I remain a bit skeptical. But these all call themselves sodas, and I know they are sodas, technically, and so I am cautiously ready to embrace them as sodas, emotionally.
Notes: I loooooooved the Ghia, which is really in a different category as a non-alcoholic aperitif, and has the depth of a good cocktail. (I’m a sucker for anything with rosemary.) And the best pure flavor here goes to United Sodas of America. I’ve got to say I did not have high hopes for pear elderflower, but man, that was good.
Thank you to everyone who’s reached out with kind words lately. May all of you have people in your life who’d send 18 sodas to your door on a bad day! Cheers.
Some other ideas on that list: “types of ice cubes” and “occasions to drink ginger ale, ranked”

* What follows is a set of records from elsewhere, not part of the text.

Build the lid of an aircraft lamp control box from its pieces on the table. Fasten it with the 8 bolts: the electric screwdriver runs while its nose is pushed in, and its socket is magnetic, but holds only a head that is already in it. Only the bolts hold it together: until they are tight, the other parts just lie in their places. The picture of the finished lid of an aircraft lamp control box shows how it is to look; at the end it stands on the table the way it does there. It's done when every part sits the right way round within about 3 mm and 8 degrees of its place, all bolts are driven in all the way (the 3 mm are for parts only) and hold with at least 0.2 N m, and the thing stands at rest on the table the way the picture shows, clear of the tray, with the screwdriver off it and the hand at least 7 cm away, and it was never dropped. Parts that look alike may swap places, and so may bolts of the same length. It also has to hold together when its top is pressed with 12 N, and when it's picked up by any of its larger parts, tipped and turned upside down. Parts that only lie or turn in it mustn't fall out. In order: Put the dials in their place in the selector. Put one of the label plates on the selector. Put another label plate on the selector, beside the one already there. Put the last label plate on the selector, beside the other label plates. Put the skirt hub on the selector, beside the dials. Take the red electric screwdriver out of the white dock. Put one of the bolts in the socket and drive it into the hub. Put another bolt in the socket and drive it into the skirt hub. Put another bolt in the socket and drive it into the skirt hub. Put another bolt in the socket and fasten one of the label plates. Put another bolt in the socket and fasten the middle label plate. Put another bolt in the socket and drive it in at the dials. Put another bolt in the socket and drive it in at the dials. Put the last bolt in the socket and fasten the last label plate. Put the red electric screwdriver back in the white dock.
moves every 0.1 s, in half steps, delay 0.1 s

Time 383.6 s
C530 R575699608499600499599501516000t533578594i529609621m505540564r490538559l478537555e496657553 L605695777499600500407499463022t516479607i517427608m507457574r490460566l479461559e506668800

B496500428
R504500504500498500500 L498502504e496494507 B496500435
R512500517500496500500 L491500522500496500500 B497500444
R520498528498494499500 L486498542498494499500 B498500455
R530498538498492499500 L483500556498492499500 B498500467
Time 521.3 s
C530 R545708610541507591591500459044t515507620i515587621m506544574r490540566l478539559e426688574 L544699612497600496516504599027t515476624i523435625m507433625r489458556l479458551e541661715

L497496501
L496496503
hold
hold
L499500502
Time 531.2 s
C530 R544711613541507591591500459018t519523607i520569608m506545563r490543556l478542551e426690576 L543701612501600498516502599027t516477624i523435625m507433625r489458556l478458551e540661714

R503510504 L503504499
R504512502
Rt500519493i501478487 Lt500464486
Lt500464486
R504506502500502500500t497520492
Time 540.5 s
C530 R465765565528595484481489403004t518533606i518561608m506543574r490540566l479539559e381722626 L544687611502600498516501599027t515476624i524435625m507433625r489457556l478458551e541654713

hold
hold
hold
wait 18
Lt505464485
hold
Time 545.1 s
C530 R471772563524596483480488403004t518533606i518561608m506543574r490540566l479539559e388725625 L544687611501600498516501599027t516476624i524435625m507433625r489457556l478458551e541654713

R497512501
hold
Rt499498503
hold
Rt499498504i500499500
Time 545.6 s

Also, neither here nor there, but their names all use “pop” over “soda.” And none are from the Midwest! (Olipop is headquartered in Oakland, Poppi in Austin and Culture Pop in Cambridge, MA.)
God bless my friends for understanding they had to get me all three of these. What a blessing to have people who know my heart so clearly.
I suppose “getting laid off” is kind of a special occasion, actually, but regardless
Fresca cans now claim the product is "Sparkling soda water." GTFOH. You're in the soda section with the other Coke products.
My spouse drinks Sparkling Ices, sold in the seltzer water section, and those are more soda-y to me than even Fresca. They have a Starburst line made with Splenda and it's sweeter than Coke Original. My heart was racing from the placebo sugar. Calling that seltzer, fake news.
Great as always. If you decide to expand to include your wonderful writing on baseball and other sports, I will be quick to pledge support. Take care.